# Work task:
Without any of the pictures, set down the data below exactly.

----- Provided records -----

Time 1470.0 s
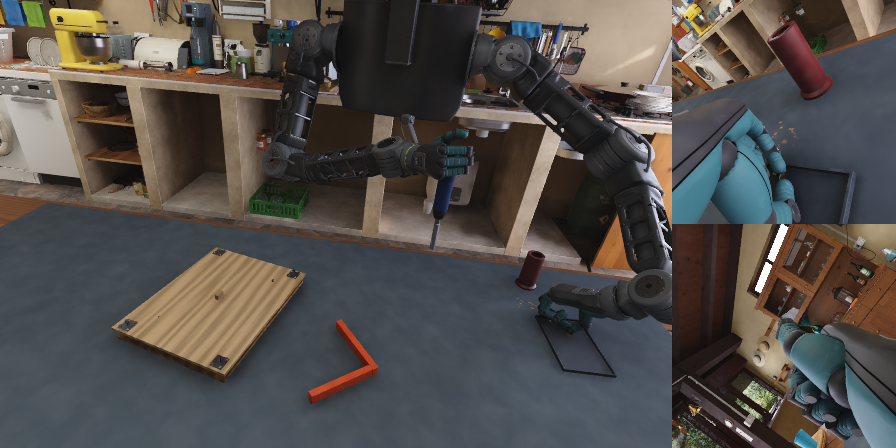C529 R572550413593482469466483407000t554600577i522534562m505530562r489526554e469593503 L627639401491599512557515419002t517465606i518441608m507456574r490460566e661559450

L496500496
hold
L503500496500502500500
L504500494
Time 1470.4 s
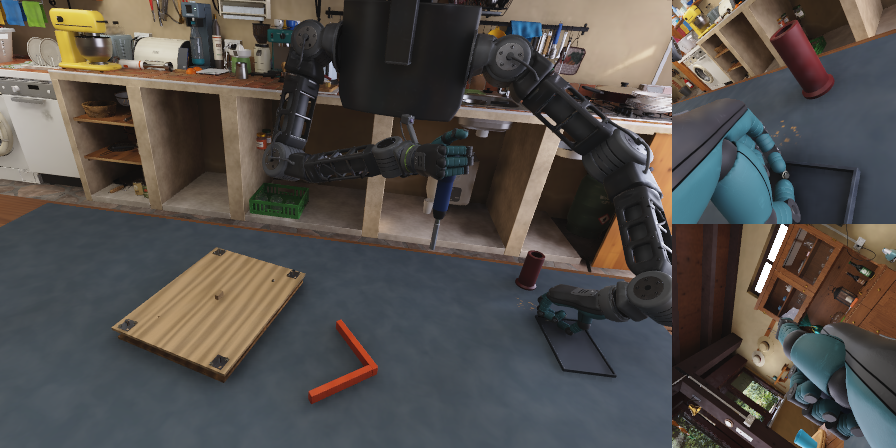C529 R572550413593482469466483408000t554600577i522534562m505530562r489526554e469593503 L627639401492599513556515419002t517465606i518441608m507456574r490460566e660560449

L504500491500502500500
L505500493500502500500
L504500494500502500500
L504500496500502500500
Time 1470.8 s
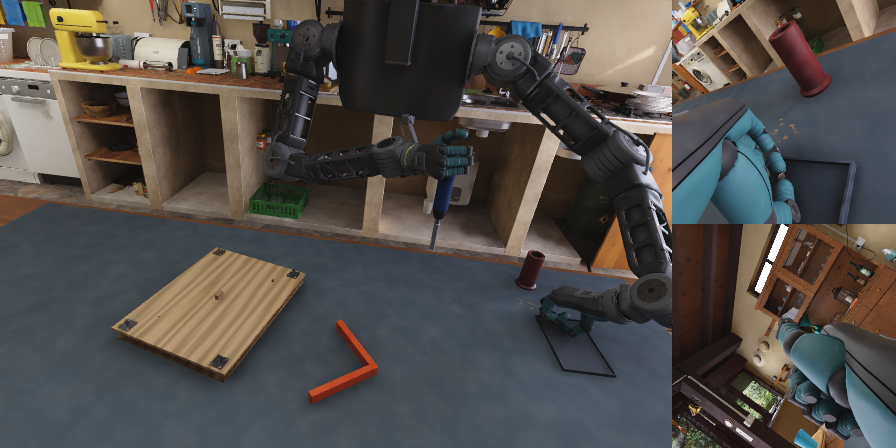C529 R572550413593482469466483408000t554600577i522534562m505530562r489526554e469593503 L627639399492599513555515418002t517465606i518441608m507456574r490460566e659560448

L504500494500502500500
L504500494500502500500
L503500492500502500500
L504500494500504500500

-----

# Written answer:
Time 1470.0 s
C529 R572550413593482469466483407000t554600577i522534562m505530562r489526554e469593503 L627639401491599512557515419002t517465606i518441608m507456574r490460566e661559450

L496500496
hold
L503500496500502500500
L504500494
Time 1470.4 s
C529 R572550413593482469466483408000t554600577i522534562m505530562r489526554e469593503 L627639401492599513556515419002t517465606i518441608m507456574r490460566e660560449

L504500491500502500500
L505500493500502500500
L504500494500502500500
L504500496500502500500
Time 1470.8 s
C529 R572550413593482469466483408000t554600577i522534562m505530562r489526554e469593503 L627639399492599513555515418002t517465606i518441608m507456574r490460566e659560448

L504500494500502500500
L504500494500502500500
L503500492500502500500
L504500494500504500500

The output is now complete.